Republicans still have an edge

That’s not the same as electoral success, however, and on a race-by-race basis, Republicans maintain a considerable edge. The University of Virginia’s Center for Politics, for instance, rates 189 House seats as safely Republican, and just 155 as safely Democratic. Including races that lean one way or the other, Republicans have a 217-191 edge. Twenty Democrats are running in races the Center for Politics rates as tossups, compared with just six Republicans. It takes 218 seats to win the majority in the House, and while Republicans might not enjoy a “wave” election, there’s not much blocking them from a simple majority.

UNITED STATES - APRIL 16: A Joe Biden sticker is seen on a pump at a Mobil gas station on Florida Avenue, NE, in Washington, D.C., on Saturday, April 16, 2022. (Tom Williams/CQ-Roll Call, Inc via Getty Images)
UNITED STATES - APRIL 16: A Joe Biden sticker is seen on a pump at a Mobil gas station on Florida Avenue, NE, in Washington, D.C., on Saturday, April 16, 2022. (Tom Williams/CQ-Roll Call, Inc via Getty Images)

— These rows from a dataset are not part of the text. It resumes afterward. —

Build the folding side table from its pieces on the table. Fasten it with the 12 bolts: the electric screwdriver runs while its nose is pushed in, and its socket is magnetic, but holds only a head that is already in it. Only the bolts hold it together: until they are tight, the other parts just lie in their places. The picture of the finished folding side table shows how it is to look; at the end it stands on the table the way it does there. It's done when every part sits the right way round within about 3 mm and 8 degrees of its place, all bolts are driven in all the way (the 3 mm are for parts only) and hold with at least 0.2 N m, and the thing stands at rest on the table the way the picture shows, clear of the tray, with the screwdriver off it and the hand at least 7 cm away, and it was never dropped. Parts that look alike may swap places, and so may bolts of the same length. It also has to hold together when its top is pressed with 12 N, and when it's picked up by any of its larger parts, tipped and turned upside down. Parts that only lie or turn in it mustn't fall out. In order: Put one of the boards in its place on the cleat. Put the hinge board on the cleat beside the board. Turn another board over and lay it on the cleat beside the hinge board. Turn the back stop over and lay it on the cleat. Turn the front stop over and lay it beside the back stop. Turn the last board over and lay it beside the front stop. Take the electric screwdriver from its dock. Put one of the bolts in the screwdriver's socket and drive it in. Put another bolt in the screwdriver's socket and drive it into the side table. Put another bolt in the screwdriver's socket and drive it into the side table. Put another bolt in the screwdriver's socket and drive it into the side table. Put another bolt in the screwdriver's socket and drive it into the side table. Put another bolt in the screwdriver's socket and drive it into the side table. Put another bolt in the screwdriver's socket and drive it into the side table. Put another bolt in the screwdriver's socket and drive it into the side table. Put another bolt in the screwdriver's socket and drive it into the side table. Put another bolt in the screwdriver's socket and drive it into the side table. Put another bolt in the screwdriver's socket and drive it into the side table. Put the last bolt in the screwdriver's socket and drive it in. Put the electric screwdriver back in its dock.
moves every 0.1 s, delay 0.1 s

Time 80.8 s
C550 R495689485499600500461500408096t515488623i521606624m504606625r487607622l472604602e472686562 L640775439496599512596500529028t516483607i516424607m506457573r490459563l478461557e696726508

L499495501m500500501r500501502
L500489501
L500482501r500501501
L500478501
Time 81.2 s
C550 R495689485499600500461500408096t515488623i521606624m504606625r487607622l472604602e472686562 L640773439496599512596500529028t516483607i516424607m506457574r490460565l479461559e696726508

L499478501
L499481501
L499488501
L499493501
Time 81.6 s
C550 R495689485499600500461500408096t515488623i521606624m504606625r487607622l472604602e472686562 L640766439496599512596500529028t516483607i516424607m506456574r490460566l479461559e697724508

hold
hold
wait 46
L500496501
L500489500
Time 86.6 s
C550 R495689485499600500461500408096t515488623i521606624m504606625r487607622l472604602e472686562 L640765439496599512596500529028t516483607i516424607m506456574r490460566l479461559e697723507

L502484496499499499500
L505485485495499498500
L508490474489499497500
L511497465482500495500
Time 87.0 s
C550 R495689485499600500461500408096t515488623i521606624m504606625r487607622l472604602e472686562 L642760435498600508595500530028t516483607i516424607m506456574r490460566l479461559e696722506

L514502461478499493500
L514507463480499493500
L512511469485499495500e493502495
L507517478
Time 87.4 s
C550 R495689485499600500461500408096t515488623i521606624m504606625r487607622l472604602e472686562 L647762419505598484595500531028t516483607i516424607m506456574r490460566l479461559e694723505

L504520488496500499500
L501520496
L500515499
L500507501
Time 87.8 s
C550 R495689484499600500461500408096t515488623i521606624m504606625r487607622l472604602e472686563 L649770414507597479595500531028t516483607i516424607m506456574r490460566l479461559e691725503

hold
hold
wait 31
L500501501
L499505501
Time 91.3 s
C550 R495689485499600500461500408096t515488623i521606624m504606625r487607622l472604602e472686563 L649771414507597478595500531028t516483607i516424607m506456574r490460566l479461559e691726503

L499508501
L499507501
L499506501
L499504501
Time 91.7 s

The Democratic disadvantage has less to do with issues and voter concerns than many people might think. The first challenge for Democrats is the snapback effect, in which the president’s party normally loses ground in Congress during midterm elections, which has happened in nearly every midterm since the end of World War II. Since Democrats have tiny majorities in both chambers—four votes in the House and just one in the Senate—they’ll end up out of power if they lose any ground at all.

In the House, more incumbent Democrats are leaving office this year than incumbent Republicans, which makes it harder for Democrats to defend seats they already hold. It’s the opposite in the Senate, one reason the Democrats’ odds of hanging on are better there.

Earlier this year, it looked as if redistricting following the 2020 Census might help Democrats more than Republicans. But legal challenges and judges’ rulings seem to have narrowed that edge and maybe eliminated it altogether.

Biden’s dismal approval rating does matter, and it’s a major barrier for Democrats running in competitive races. As Amy Walter of the Cook Political Report points out, it is possible for Congressional candidates of the president’s party to outperform an unpopular president. But not by a lot. The ceiling might be five or six percentage points, which means if Biden’s national approval rating improved to 45%, a Democrat running for Congress in a two-person race with the same voter profile might be able to eke out a 51% win. At best. If Biden’s approval remains more or less where it is, Republicans will wallop Democrats in competitive races.

Still, some Democrats see reasons for hope, given intangibles such as newfound enthusiasm among Democrats outraged by the Supreme Court’s rightward lurch, and Trumpy Republicans who might have given up on voting amid Trump’s ceaseless (and incorrect) insistence that elections are rigged.

Yet there’s often false hope among the president’s party in midterm elections, usually followed by bitter disappointment. Falling gas prices are still good, though.